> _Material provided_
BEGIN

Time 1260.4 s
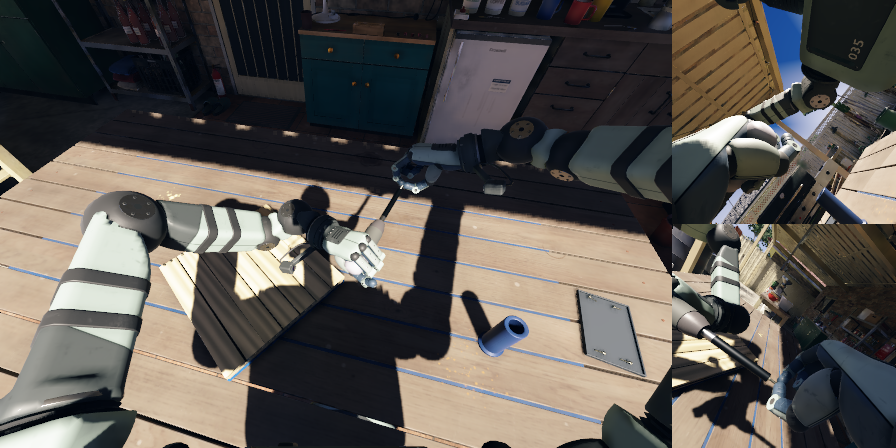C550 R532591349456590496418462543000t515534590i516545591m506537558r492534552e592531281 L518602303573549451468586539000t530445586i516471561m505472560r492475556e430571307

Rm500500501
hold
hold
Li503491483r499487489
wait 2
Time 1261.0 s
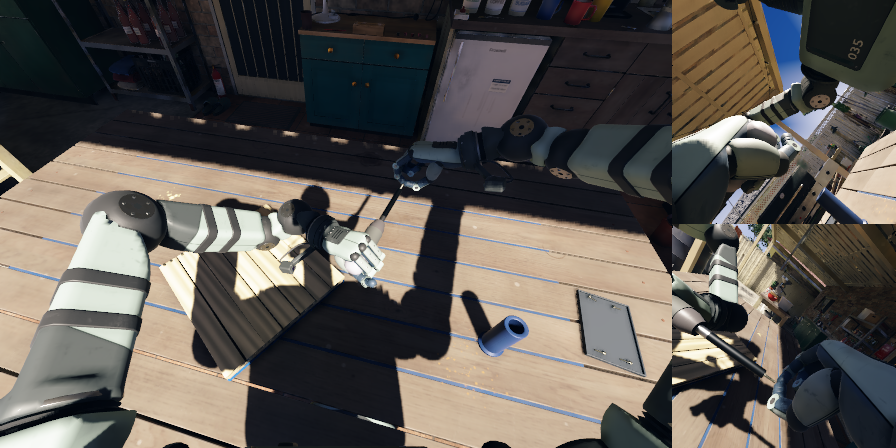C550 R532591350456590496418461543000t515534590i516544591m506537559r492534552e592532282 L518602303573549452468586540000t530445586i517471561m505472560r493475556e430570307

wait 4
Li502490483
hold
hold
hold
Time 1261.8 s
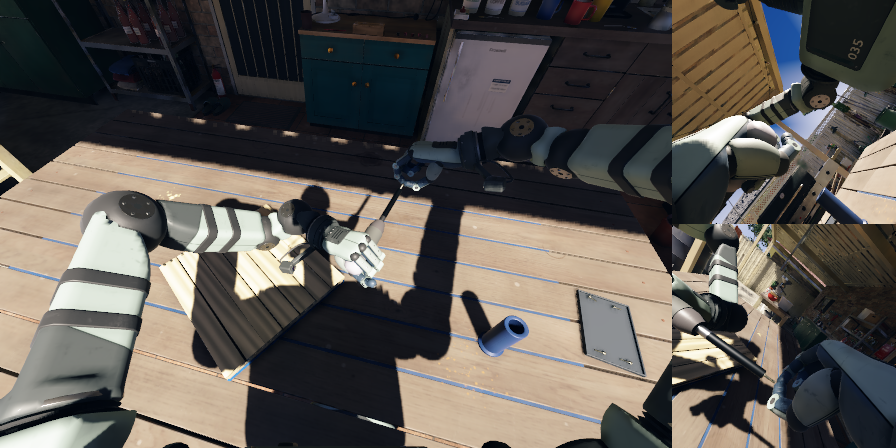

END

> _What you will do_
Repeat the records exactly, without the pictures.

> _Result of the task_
Time 1260.4 s
C550 R532591349456590496418462543000t515534590i516545591m506537558r492534552e592531281 L518602303573549451468586539000t530445586i516471561m505472560r492475556e430571307

Rm500500501
hold
hold
Li503491483r499487489
wait 2
Time 1261.0 s
C550 R532591350456590496418461543000t515534590i516544591m506537559r492534552e592532282 L518602303573549452468586540000t530445586i517471561m505472560r493475556e430570307

wait 4
Li502490483
hold
hold
hold
Time 1261.8 s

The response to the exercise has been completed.